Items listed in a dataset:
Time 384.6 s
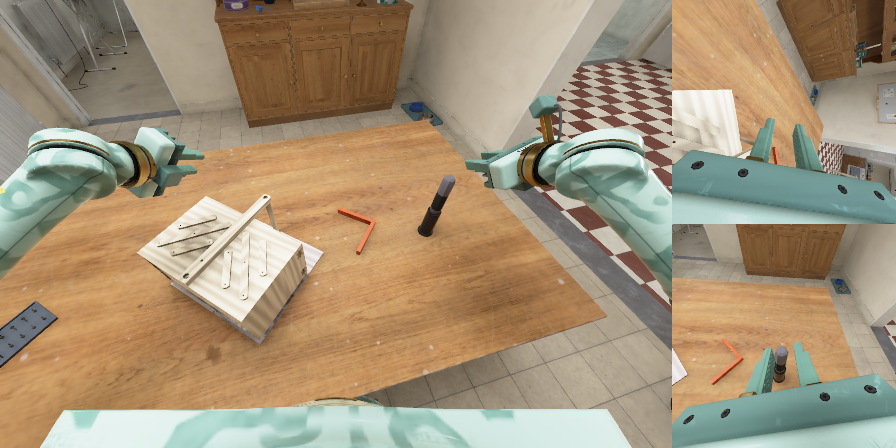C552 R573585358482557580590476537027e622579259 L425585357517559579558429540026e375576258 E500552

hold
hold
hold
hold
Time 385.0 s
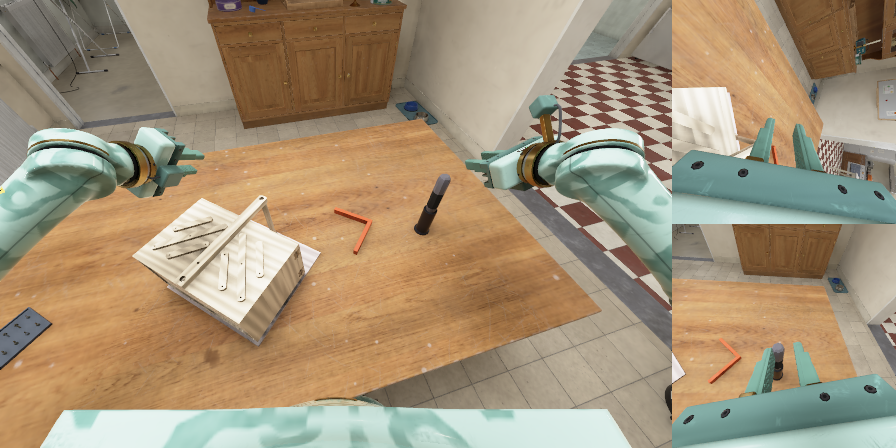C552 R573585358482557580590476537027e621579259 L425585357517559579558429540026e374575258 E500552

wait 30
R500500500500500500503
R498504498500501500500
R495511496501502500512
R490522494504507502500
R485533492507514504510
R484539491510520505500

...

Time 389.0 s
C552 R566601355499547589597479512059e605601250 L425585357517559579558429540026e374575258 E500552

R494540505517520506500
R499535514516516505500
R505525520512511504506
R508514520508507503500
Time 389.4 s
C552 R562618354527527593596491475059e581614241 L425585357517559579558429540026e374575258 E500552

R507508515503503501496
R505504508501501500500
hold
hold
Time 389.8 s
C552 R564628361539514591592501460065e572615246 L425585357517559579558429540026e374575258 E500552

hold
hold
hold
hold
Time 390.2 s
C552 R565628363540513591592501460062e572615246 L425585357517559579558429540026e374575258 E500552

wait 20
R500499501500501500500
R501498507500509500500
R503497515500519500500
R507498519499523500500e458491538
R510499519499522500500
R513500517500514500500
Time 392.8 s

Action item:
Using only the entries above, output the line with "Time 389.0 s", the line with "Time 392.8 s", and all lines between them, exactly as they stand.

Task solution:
Time 389.0 s
C552 R566601355499547589597479512059e605601250 L425585357517559579558429540026e374575258 E500552

R494540505517520506500
R499535514516516505500
R505525520512511504506
R508514520508507503500
Time 389.4 s
C552 R562618354527527593596491475059e581614241 L425585357517559579558429540026e374575258 E500552

R507508515503503501496
R505504508501501500500
hold
hold
Time 389.8 s
C552 R564628361539514591592501460065e572615246 L425585357517559579558429540026e374575258 E500552

hold
hold
hold
hold
Time 390.2 s
C552 R565628363540513591592501460062e572615246 L425585357517559579558429540026e374575258 E500552

wait 20
R500499501500501500500
R501498507500509500500
R503497515500519500500
R507498519499523500500e458491538
R510499519499522500500
R513500517500514500500
Time 392.8 s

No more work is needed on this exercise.